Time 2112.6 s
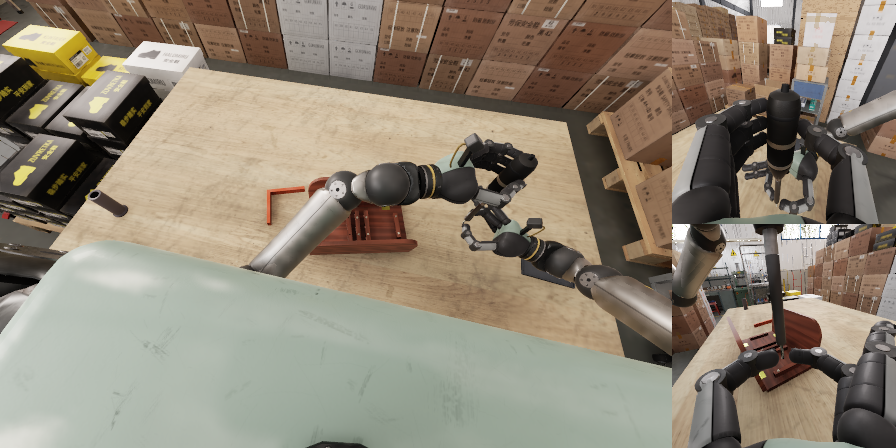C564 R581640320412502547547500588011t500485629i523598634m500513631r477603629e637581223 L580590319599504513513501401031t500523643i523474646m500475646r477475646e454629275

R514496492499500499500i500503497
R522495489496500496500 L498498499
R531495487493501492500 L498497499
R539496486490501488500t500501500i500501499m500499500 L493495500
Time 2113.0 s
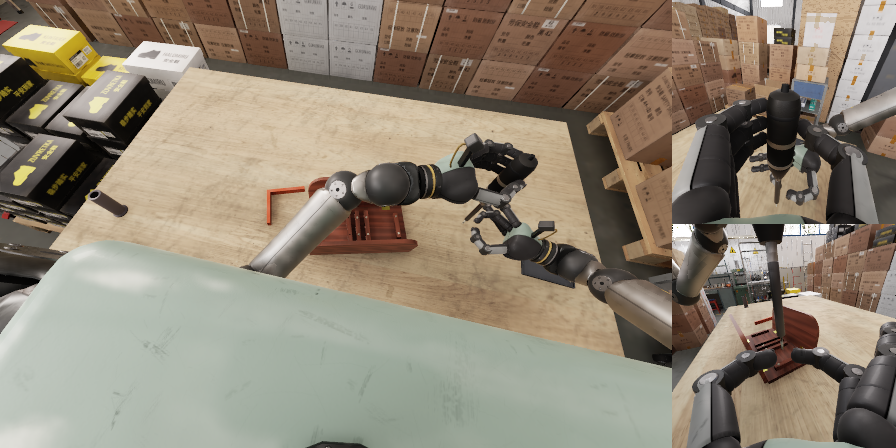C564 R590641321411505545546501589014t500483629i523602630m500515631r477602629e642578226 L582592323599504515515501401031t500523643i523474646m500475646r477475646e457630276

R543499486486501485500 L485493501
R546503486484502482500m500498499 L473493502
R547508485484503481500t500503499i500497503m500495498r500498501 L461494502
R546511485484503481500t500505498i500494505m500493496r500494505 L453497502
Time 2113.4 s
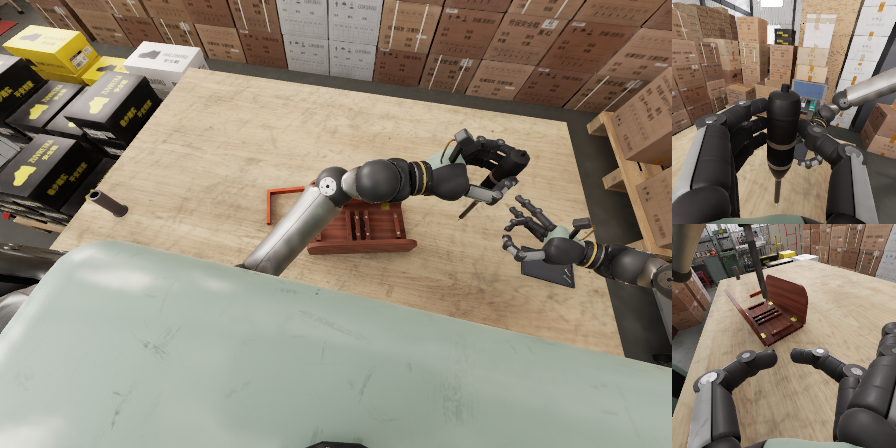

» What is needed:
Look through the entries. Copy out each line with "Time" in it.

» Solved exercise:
Time 2112.6 s
Time 2113.0 s
Time 2113.4 s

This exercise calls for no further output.